K's feeling just fine, the symptoms are almost nothing compared to when we both came down with nasty colds a few weeks ago, and I haven't been sick at all this time around. But in this situation, where symptoms began within 14 days after our last outings - one masked grocery trip together and my visit to the office for some work that needed to be done on-site - and it's not currently possible for us to get a COVID test without additional indoor contact with people outside of our household, the right thing to do is clear. We cannot spend time indoors with K's parents and risk getting them sick. (See, for example, this CDC-derived graphic that's been going around, and these charts from the New York Times, which I learned about here.)
We're all disappointed. K's parents haven't seen him since February, except for a few curbside exchanges where they drove to our apartment building in NYC and stayed in their car with masks on while we also masked up and dropped off some things they'd asked for in their trunk - typically some Asian groceries delivered by Southeast Asia Food Group - and picked up items they'd gotten for us, including their extra Instant Pot. We wouldn't be able to live with ourselves if we got them sick. Cancelling our plans now is the correct and necessary thing to do.

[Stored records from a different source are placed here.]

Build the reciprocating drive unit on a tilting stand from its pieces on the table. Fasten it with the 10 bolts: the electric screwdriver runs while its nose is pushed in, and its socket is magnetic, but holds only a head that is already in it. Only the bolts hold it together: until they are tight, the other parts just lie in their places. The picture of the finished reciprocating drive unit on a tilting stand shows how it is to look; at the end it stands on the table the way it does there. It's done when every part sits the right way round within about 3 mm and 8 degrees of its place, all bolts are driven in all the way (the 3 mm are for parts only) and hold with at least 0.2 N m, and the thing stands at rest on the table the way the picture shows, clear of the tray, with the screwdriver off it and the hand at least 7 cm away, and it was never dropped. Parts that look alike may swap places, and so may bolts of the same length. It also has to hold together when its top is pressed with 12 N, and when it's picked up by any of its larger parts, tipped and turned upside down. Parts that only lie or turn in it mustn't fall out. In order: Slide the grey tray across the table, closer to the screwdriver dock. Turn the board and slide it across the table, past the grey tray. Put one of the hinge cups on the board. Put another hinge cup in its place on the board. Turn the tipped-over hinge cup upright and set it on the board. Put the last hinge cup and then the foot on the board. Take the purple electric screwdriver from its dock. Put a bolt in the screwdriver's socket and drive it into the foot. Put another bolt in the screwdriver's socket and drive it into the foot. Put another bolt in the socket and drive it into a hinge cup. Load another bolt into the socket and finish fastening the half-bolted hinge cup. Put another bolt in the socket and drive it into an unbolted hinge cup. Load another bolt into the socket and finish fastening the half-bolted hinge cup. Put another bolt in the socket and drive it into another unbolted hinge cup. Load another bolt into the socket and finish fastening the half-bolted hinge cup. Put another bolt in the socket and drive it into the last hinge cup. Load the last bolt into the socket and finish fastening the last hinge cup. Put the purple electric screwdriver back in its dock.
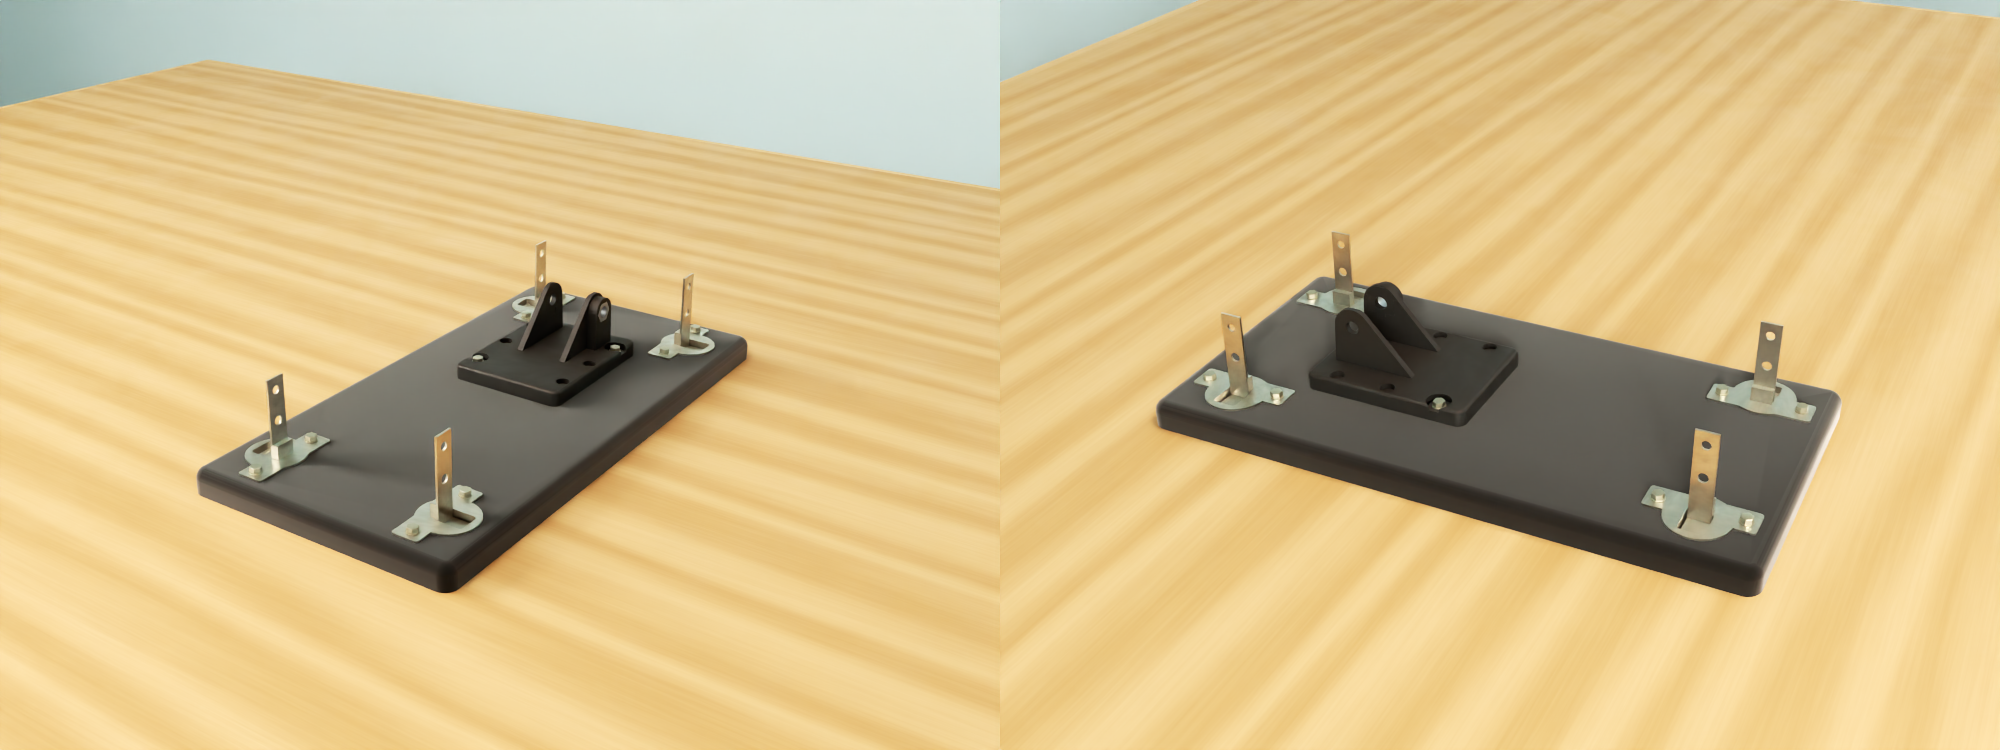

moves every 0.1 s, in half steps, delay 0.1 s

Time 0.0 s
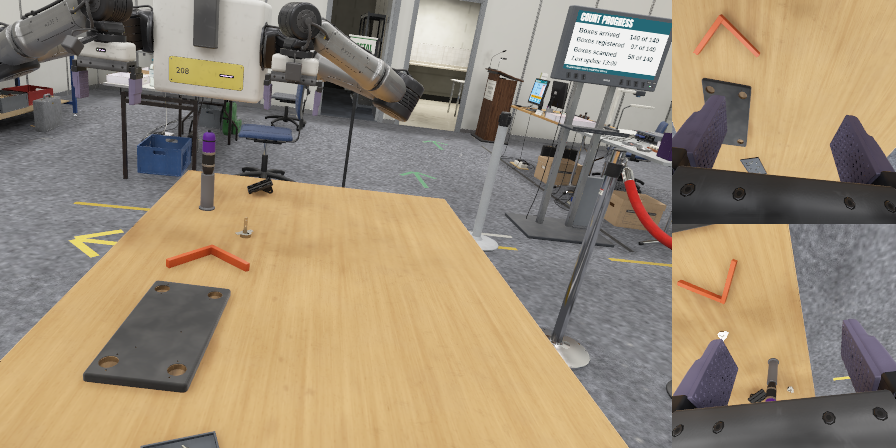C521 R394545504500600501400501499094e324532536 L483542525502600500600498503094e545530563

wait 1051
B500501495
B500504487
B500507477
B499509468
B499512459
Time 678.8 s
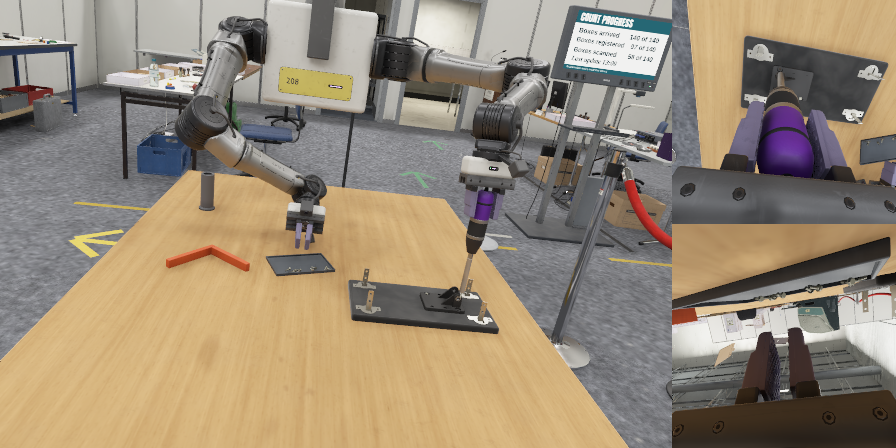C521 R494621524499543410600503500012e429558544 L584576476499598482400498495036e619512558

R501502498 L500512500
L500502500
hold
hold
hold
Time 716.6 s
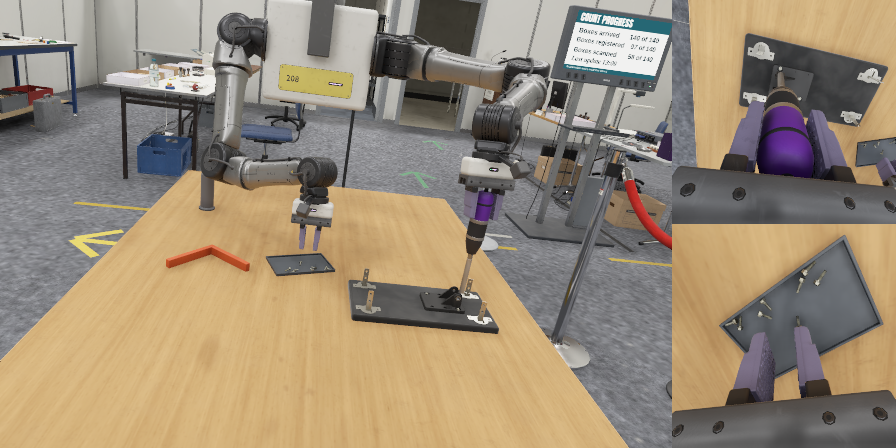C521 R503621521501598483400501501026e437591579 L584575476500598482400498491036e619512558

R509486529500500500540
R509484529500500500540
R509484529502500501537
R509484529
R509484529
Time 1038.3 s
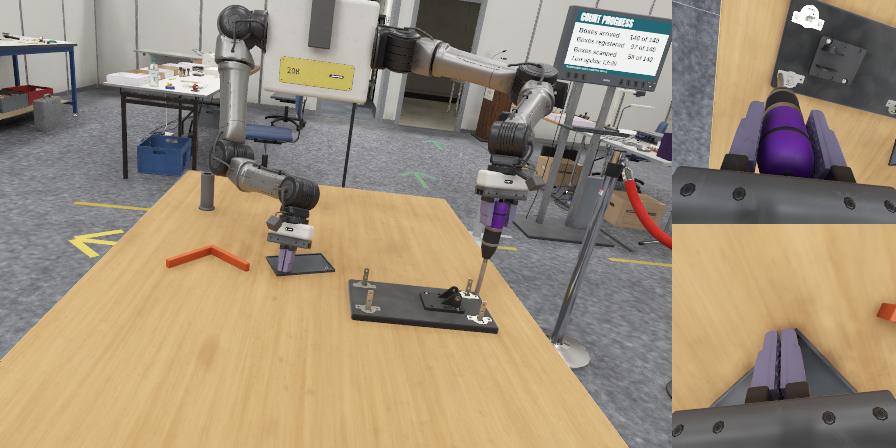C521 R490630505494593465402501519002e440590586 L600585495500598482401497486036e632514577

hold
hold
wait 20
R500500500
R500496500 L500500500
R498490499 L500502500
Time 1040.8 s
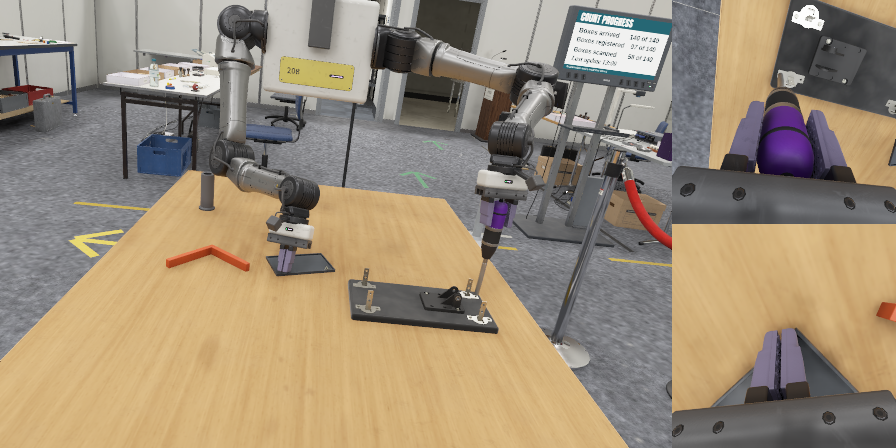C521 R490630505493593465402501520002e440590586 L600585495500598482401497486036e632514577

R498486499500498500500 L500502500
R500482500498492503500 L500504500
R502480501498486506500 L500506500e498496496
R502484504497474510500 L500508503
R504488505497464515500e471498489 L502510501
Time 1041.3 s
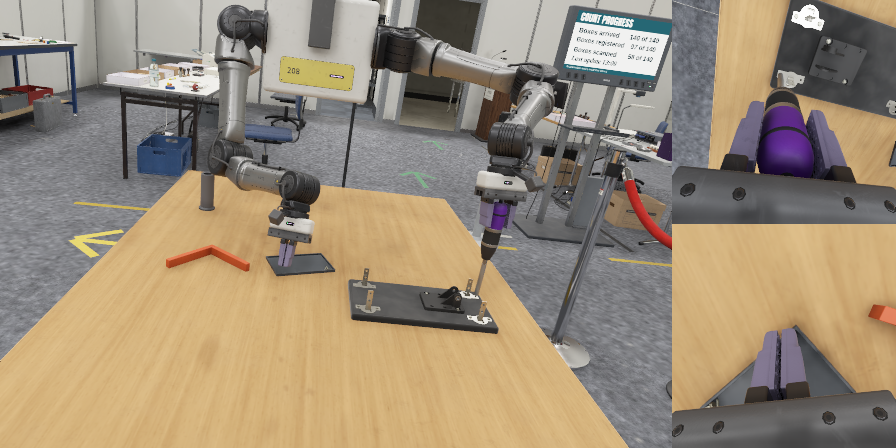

To tell the truth, K and I had been feeling some uncertainty about whether our original plan to spend the holiday together was going to work. Because we would need to travel through our apartment building's lobby - a shared space that generally has at least our or two other people around, even if everyone is masked - at least one time when they picked us up, it's impossible to have a perfectly airtight 14 day quarantine before we see each other. The risk there is probably minimal, it'd take barely a minute to pass through, but it can't be eliminated.

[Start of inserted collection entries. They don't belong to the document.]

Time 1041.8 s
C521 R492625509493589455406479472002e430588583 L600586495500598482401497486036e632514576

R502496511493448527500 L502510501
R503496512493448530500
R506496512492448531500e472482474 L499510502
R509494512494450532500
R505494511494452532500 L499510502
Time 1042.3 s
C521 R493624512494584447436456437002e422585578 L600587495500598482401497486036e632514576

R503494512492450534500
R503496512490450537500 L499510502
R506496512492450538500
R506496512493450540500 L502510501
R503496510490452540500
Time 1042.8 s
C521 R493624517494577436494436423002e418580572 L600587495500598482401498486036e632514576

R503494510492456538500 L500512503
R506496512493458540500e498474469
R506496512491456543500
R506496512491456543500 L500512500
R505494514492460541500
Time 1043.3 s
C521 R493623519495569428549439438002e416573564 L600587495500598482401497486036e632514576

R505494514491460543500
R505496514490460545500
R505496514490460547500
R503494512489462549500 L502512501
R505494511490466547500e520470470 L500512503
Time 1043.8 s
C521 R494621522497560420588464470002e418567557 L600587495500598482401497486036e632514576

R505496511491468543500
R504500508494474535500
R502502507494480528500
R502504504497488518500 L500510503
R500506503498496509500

Plus, COVID-19 conditions in all parts of the US can change so rapidly, both the NYC-area COVID data and the national conversation surrounding how to approach Thanksgiving kept shifting between when we first formed the plan in late October; when we started quarantine after I got back from the office on November 10; and as the days of our quarantine ticked by. The situation throughout the US has only gotten worse - far, far worse in some parts of the country - throughout those weeks.

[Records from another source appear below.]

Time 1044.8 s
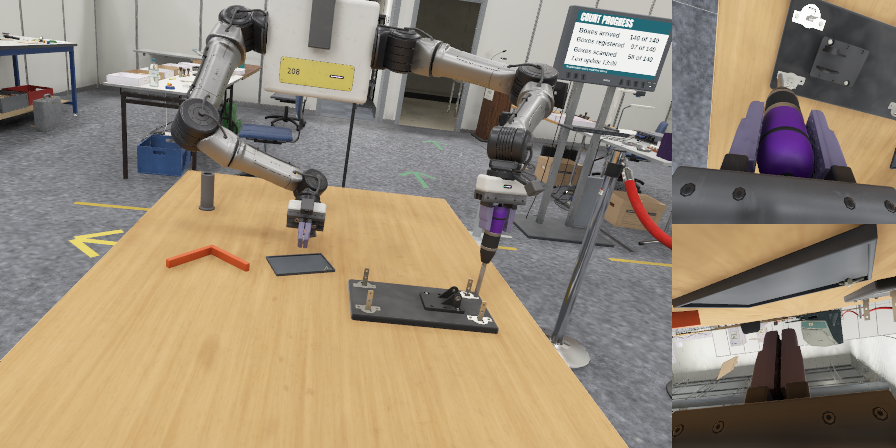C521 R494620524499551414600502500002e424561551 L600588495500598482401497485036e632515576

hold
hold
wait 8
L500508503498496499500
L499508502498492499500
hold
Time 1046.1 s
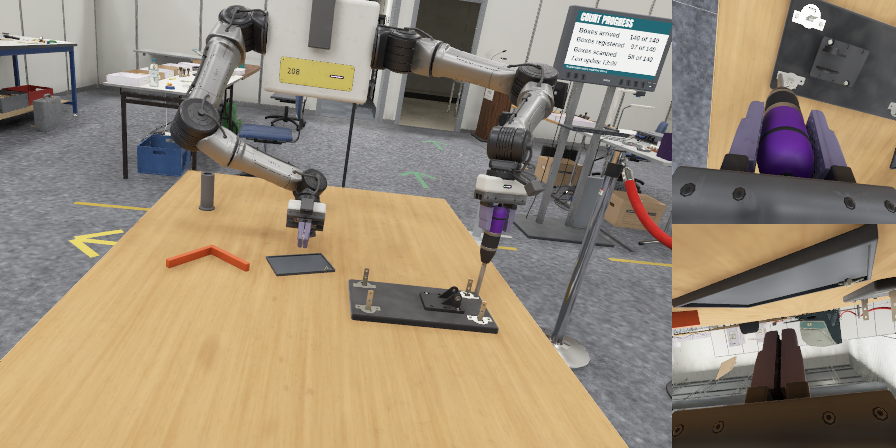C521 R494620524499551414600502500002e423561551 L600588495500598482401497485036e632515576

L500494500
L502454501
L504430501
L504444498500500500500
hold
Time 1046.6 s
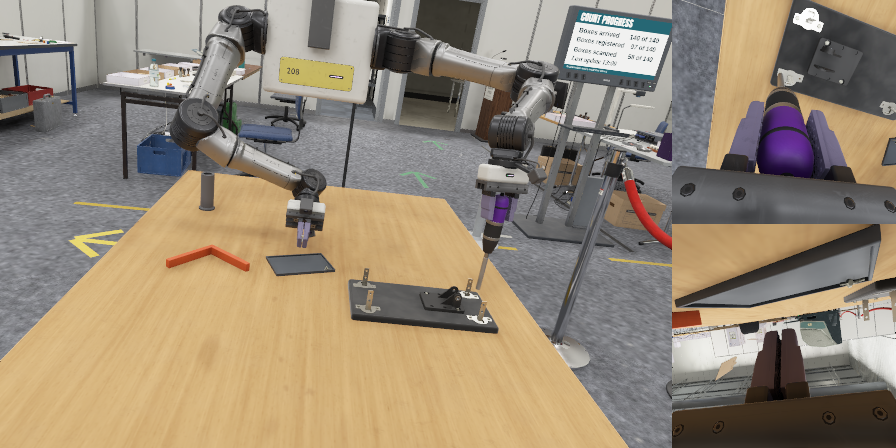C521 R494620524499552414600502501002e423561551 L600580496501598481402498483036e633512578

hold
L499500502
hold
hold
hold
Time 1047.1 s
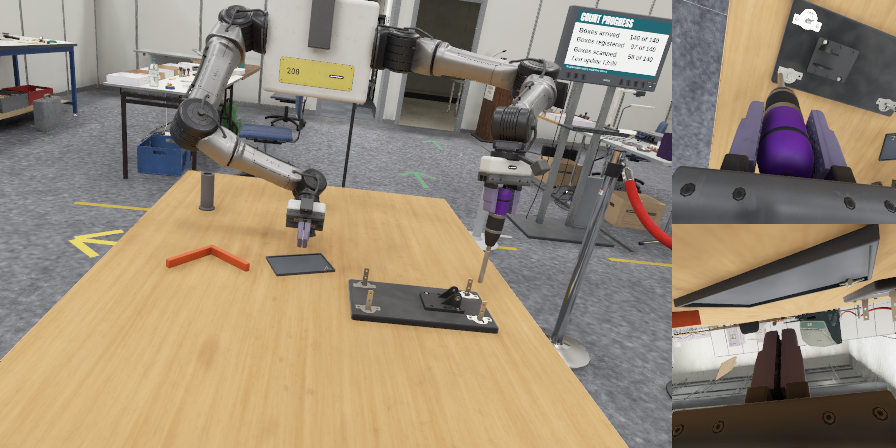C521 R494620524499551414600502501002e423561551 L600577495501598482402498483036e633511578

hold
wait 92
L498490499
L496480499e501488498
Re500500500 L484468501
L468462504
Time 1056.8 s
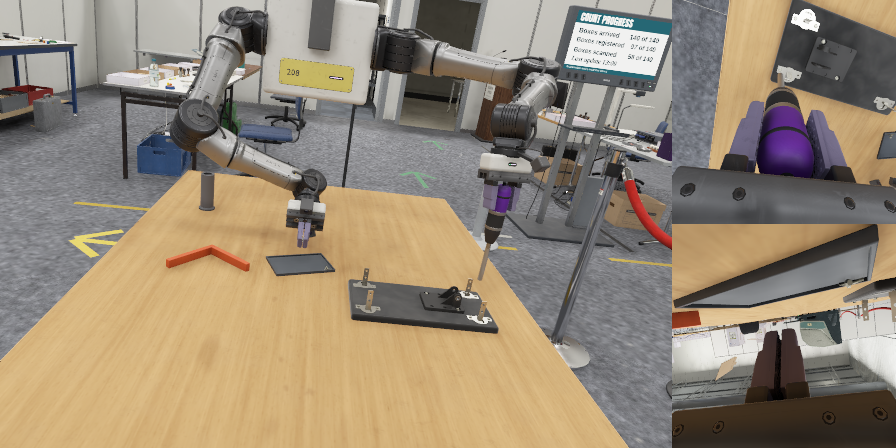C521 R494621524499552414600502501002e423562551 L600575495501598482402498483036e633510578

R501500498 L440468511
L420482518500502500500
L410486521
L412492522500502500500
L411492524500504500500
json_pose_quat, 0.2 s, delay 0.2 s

It's strange, I felt sometimes like K and I had sort of been outliers since July or August, in terms of still taking so many precautions and staying home so much while NYC was doing great with its COVID numbers. But, by having potential plans with his parents until today, we suddenly sounded reckless and foolhardy in the past week or two. So many of my friends - generally all very cautious, but who didn't always stay in quite as much as we did during the summer, particularly if they had their own car or could rent a car - cancelled potential holiday plans with their families at least a few days before we did.
K, his parents, and I are still holding on to plans to start another 14 day - or longer - quarantine before Christmas Eve, in hopes of maybe trying again to be able to spend a holiday together. (We may even be able to arrange for it to be 17 or 18 days.) Once again, we are all in agreement that we would pull back and cancel if any of the four of us gets any symptoms during the 14 days, or if work makes it impossible for me to adhere to the quarantine due to being needed in the office again. But with how easy it seems to be to pick up a cold just from masked grocery trips outside the home - and with our lack of easy access drive-through COVID testing in NYC and the unknown availability of outdoor testing - the likelihood of moving forward with December holiday plans may not be great.